Revista CNT Transporte Atual-FEV/2003

Page 40

40 CNT REVISTA FEVEREIRO 2003

OPINIÃO ALEXANDRE GARCIA

Com a faca e o queijo

O MOMENTO DAS REFORMAS É AGORA. POUCAS VEZES NA HISTÓRIA DO PAÍS HOUVE OPORTUNIDADES ASSIM

A

mais recente pesquisa CNT/Sensus mostra que o governo Lula tem mais expectativa favorável agora – 78,4% – do que logo após a eleição – 71%. O principal programa do governo, o Fome Zero, tem 87,3% de aprovação, acima do Cruzado. Na época, o então presidente José Sarney me disse que não precisava da imprensa porque tinha o povo a seu lado. Hoje, nota-se que o atual presidente continua julgando indispensável o apoio do povo, como demonstra no corpo-a-corpo com que renova energias. O brilho interno de Lula reforça-se no exterior. Sua atuação em relação à Venezuela, a sabedoria de ser o elo entre os Fóruns Social e Econômico, o sucesso na Alemanha e França – onde editorial do “Le Monde” o chamou de “professor” – dão-lhe credenciais que fortalecem a posição interna. A bem conduzida administração política no Congresso aumentou a base de sustentação do seu governo e o deixa com presidentes amigos na Câmara e no Senado. O cenário está pronto para que sejam feitas as reformas de que o Brasil precisa. Chance de fazer não apenas as da Previdência e tributária, mas também a reforma trabalhista e política. A composição equilibrada do Ministério e a sensatez da condução econômica conquistaram confiança interna e externa. Adiar a compra de aviões de guerra e reexaminar licitações no Ministério dos Transportes mostraram a coerência de um governo que quer combater a fome. Dois terços dos entrevistados na pesquisa CNT/Sensus aprovaram o cancelamento das

licitações. Uma cautela confirmada pelos fatos. Só vou citar um exemplo. Para consertar 50 quilômetros esburacados da BR-163, em Guarantã do Norte (MT), divisa com o Pará, foi destinado R$ 1,5 milhão. Passou por lá uma motoniveladora e a estrada continuou intransitável. Aí, a Associação dos Produtores Rurais Vale do XV se cotizou e consertou a estrada por R$ 75 mil!

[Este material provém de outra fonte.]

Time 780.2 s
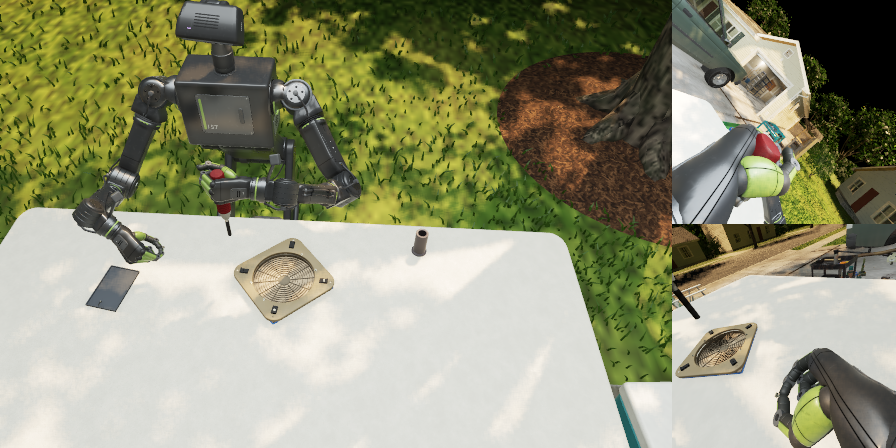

Se a gente aplicar a mesma proporção sobre o total das 60 licitações canceladas, chega à conclusão de que, em vez de gastar R$ 5 bilhões, a conta poderia ficar por R$ 250 milhões. O momento das reformas é agora. Poucas vezes houve oportunidades assim. Os militares tinham a espada e a caneta para redigir atos institucionais e fazer as mudanças que julgavam necessárias. Collor teve a força das urnas e um Congresso recém-chegado para converter em lei as absurdas medidas provisórias do congelamento da nossa poupança. FHC me disse que, não sendo autoritário, não seguiria o exemplo de Collor e deixaria o Congresso discutir as reformas. Ele passou e as reformas, não. Ao se despedir de Lula, o ex-presidente augurou: “Espero que você consiga fazer as reformas que não consegui”. O Brasil é o país das oportunidades perdidas. Refugou o imposto único; fez corpo mole com a revisão constitucional, que continha todas as reformas; ficou olhando a História chegar para a Coréia do Sul, o Sudeste Asiático, o México, o Chile... Agora é a hora. Lula está com a faca e o queijo nas mãos.